In a room there is also the problem of normal modes/standing waves and
multiple paths. It's not obvious how a beamformer will work (even if it 
will work at all) in a room.

> Solving for the frequency response for any arbitrary point is an 
> interesting problem.  I did so using calculus (difficult), FFT of the 
> imulse response and a direct computer simulation.  All three matched, 
> but what was interesting was that it gave a 3db/octave rolloff of the 
> high frequencies.  Better yet... it matched the measured response.

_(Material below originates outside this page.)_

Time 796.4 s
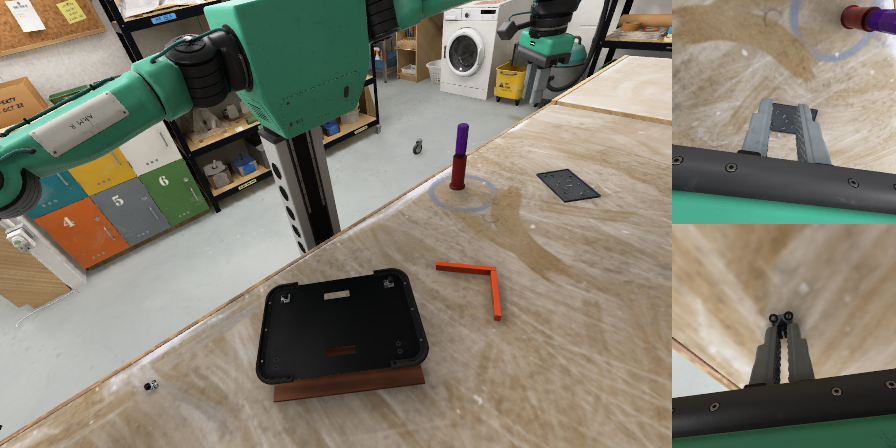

Three simulations that not only agreed with each other, but also matched 
the real world? That's not an everyday event. Great work!
 
Rune

Tom wrote:
> I was just wondering if an acoustic beamformer can be made to work in
> reverse. Suppose we have say eight loud speakers, can the sound be
> focused in a narrow 'corridor'? To a certain extent I expect hi-fi
> surround sound is doing something similar but there the speakers
> surround you - here they would be together in an array.I wonder What
> would happen in the limit ifwe could have say 100 small loud speakers or
> similar transducers?
> 
> Tom
> 
> 
Ideally the principle  of reciprocity would apply.  Most of the 
(receiving) beamforming literature assumes that each transducer has no 
effect on the the other transducers around it.  Mechanical impedance is 
  force/velocity.  When you have a group of transducers pushing on the 
same column of air, you have coupling effects that can't be neglected. 
There's a short section in Urick's book "Principle of  Underwater Sound" 
if I recall correctly.  I had an opportunity of taking a class that 
Urick taught and one of his comments was that people fried a lot of amps 
before they figured out what was going on.